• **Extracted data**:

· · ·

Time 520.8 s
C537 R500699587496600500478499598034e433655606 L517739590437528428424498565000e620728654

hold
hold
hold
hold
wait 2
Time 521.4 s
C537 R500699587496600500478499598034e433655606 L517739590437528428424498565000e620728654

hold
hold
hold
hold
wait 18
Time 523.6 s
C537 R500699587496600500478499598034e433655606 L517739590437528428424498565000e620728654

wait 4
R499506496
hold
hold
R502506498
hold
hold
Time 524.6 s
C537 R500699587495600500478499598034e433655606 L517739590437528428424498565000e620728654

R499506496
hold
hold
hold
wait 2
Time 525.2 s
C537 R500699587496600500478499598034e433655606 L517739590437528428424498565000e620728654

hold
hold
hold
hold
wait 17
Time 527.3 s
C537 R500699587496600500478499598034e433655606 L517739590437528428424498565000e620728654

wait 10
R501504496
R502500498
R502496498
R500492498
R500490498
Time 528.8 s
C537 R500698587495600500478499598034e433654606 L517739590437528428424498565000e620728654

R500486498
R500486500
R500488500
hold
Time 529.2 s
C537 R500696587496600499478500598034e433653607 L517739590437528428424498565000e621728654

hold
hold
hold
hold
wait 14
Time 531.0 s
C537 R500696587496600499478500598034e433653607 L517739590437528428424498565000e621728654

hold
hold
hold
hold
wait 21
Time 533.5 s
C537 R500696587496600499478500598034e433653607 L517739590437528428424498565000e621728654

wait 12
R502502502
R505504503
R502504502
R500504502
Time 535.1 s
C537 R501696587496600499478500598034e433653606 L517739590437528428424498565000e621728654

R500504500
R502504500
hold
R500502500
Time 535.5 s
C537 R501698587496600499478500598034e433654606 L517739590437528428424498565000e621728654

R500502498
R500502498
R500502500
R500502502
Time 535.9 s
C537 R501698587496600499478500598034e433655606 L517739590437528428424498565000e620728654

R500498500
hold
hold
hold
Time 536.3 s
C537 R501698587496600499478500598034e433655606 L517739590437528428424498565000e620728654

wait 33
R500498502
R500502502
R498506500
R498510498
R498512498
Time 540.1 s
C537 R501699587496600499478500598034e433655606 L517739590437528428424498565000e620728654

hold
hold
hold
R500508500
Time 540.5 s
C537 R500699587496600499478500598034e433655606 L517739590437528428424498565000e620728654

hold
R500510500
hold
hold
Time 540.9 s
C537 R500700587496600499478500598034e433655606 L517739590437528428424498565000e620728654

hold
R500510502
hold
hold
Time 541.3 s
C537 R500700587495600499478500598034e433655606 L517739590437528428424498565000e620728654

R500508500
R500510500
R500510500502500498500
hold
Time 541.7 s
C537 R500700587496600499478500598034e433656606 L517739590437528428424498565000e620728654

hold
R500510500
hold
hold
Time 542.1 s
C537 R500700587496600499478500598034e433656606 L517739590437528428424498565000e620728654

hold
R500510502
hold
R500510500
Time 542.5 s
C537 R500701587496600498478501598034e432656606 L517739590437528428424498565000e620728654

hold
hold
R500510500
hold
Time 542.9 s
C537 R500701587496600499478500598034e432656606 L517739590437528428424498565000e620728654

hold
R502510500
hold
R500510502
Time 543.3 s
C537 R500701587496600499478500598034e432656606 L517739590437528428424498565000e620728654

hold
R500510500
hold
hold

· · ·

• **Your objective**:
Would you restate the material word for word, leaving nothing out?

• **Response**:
Time 520.8 s
C537 R500699587496600500478499598034e433655606 L517739590437528428424498565000e620728654

hold
hold
hold
hold
wait 2
Time 521.4 s
C537 R500699587496600500478499598034e433655606 L517739590437528428424498565000e620728654

hold
hold
hold
hold
wait 18
Time 523.6 s
C537 R500699587496600500478499598034e433655606 L517739590437528428424498565000e620728654

wait 4
R499506496
hold
hold
R502506498
hold
hold
Time 524.6 s
C537 R500699587495600500478499598034e433655606 L517739590437528428424498565000e620728654

R499506496
hold
hold
hold
wait 2
Time 525.2 s
C537 R500699587496600500478499598034e433655606 L517739590437528428424498565000e620728654

hold
hold
hold
hold
wait 17
Time 527.3 s
C537 R500699587496600500478499598034e433655606 L517739590437528428424498565000e620728654

wait 10
R501504496
R502500498
R502496498
R500492498
R500490498
Time 528.8 s
C537 R500698587495600500478499598034e433654606 L517739590437528428424498565000e620728654

R500486498
R500486500
R500488500
hold
Time 529.2 s
C537 R500696587496600499478500598034e433653607 L517739590437528428424498565000e621728654

hold
hold
hold
hold
wait 14
Time 531.0 s
C537 R500696587496600499478500598034e433653607 L517739590437528428424498565000e621728654

hold
hold
hold
hold
wait 21
Time 533.5 s
C537 R500696587496600499478500598034e433653607 L517739590437528428424498565000e621728654

wait 12
R502502502
R505504503
R502504502
R500504502
Time 535.1 s
C537 R501696587496600499478500598034e433653606 L517739590437528428424498565000e621728654

R500504500
R502504500
hold
R500502500
Time 535.5 s
C537 R501698587496600499478500598034e433654606 L517739590437528428424498565000e621728654

R500502498
R500502498
R500502500
R500502502
Time 535.9 s
C537 R501698587496600499478500598034e433655606 L517739590437528428424498565000e620728654

R500498500
hold
hold
hold
Time 536.3 s
C537 R501698587496600499478500598034e433655606 L517739590437528428424498565000e620728654

wait 33
R500498502
R500502502
R498506500
R498510498
R498512498
Time 540.1 s
C537 R501699587496600499478500598034e433655606 L517739590437528428424498565000e620728654

hold
hold
hold
R500508500
Time 540.5 s
C537 R500699587496600499478500598034e433655606 L517739590437528428424498565000e620728654

hold
R500510500
hold
hold
Time 540.9 s
C537 R500700587496600499478500598034e433655606 L517739590437528428424498565000e620728654

hold
R500510502
hold
hold
Time 541.3 s
C537 R500700587495600499478500598034e433655606 L517739590437528428424498565000e620728654

R500508500
R500510500
R500510500502500498500
hold
Time 541.7 s
C537 R500700587496600499478500598034e433656606 L517739590437528428424498565000e620728654

hold
R500510500
hold
hold
Time 542.1 s
C537 R500700587496600499478500598034e433656606 L517739590437528428424498565000e620728654

hold
R500510502
hold
R500510500
Time 542.5 s
C537 R500701587496600498478501598034e432656606 L517739590437528428424498565000e620728654

hold
hold
R500510500
hold
Time 542.9 s
C537 R500701587496600499478500598034e432656606 L517739590437528428424498565000e620728654

hold
R502510500
hold
R500510502
Time 543.3 s
C537 R500701587496600499478500598034e432656606 L517739590437528428424498565000e620728654

hold
R500510500
hold
hold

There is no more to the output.